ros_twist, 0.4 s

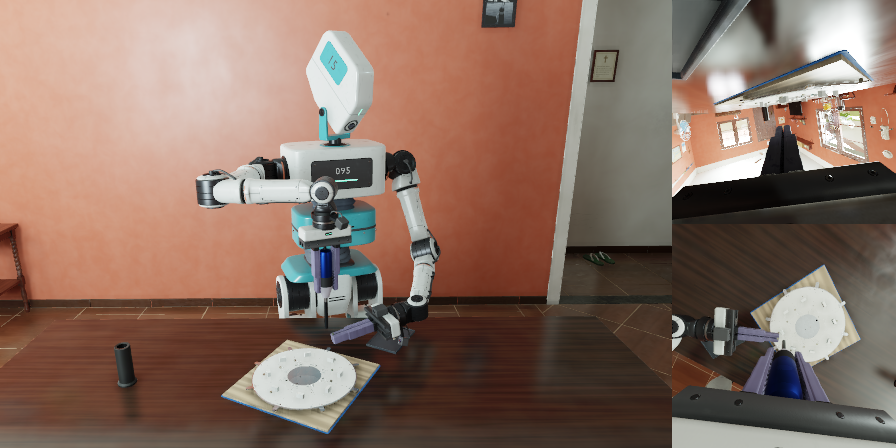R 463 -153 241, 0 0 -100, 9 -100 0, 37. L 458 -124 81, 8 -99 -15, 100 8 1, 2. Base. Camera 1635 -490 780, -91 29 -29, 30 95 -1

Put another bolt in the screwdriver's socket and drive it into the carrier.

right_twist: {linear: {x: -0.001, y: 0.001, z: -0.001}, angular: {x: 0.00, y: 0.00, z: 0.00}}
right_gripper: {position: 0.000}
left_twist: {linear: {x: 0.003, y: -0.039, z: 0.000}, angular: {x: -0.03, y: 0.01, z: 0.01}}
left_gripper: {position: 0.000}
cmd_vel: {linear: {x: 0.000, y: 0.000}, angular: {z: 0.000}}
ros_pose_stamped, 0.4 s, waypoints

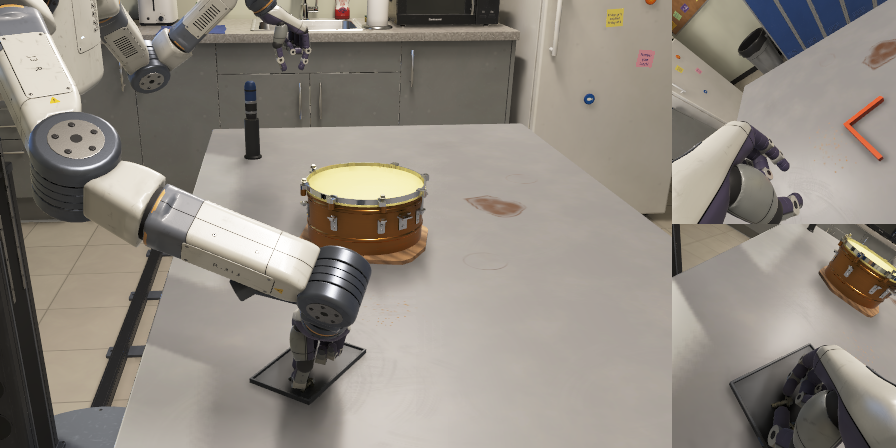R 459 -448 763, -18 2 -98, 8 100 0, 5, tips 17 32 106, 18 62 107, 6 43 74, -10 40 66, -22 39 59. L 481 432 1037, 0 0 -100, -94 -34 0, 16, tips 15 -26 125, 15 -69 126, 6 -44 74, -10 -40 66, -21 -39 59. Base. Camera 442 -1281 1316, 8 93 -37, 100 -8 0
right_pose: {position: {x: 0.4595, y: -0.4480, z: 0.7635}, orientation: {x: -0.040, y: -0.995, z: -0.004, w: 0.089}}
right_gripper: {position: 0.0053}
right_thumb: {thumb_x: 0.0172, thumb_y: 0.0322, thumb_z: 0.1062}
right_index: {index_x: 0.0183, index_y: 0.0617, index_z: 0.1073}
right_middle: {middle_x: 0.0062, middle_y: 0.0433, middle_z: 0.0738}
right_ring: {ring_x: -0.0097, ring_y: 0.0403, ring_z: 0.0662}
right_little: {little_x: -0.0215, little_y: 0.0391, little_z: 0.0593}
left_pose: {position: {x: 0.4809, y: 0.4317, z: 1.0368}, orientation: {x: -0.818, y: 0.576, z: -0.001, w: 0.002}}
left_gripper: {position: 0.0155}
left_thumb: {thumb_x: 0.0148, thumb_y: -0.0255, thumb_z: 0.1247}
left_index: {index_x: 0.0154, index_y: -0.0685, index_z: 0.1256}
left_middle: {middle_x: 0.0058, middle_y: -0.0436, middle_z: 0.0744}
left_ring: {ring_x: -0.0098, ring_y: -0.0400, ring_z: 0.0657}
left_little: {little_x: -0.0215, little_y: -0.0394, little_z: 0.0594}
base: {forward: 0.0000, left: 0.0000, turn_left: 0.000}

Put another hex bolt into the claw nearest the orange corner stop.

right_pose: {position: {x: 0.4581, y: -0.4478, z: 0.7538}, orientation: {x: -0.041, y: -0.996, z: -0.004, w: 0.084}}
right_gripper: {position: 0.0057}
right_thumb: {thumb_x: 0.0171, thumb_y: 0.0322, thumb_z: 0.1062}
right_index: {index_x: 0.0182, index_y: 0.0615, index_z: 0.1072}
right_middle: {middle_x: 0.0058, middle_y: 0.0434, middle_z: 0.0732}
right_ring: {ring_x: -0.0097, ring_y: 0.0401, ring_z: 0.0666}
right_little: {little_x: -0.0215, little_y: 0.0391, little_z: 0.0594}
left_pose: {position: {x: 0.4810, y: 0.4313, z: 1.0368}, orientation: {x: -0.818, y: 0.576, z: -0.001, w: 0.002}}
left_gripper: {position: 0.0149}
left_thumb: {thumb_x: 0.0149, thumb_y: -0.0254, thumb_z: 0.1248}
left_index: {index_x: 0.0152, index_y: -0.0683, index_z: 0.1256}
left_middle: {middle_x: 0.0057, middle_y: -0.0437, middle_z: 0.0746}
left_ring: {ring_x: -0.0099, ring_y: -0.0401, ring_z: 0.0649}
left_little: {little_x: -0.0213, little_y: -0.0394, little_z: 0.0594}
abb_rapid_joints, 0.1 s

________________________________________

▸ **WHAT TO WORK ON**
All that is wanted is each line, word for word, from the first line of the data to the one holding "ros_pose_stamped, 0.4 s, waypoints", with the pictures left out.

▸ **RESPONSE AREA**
ros_twist, 0.4 s

R 463 -153 241, 0 0 -100, 9 -100 0, 37. L 458 -124 81, 8 -99 -15, 100 8 1, 2. Base. Camera 1635 -490 780, -91 29 -29, 30 95 -1

Put another bolt in the screwdriver's socket and drive it into the carrier.

right_twist: {linear: {x: -0.001, y: 0.001, z: -0.001}, angular: {x: 0.00, y: 0.00, z: 0.00}}
right_gripper: {position: 0.000}
left_twist: {linear: {x: 0.003, y: -0.039, z: 0.000}, angular: {x: -0.03, y: 0.01, z: 0.01}}
left_gripper: {position: 0.000}
cmd_vel: {linear: {x: 0.000, y: 0.000}, angular: {z: 0.000}}
ros_pose_stamped, 0.4 s, waypoints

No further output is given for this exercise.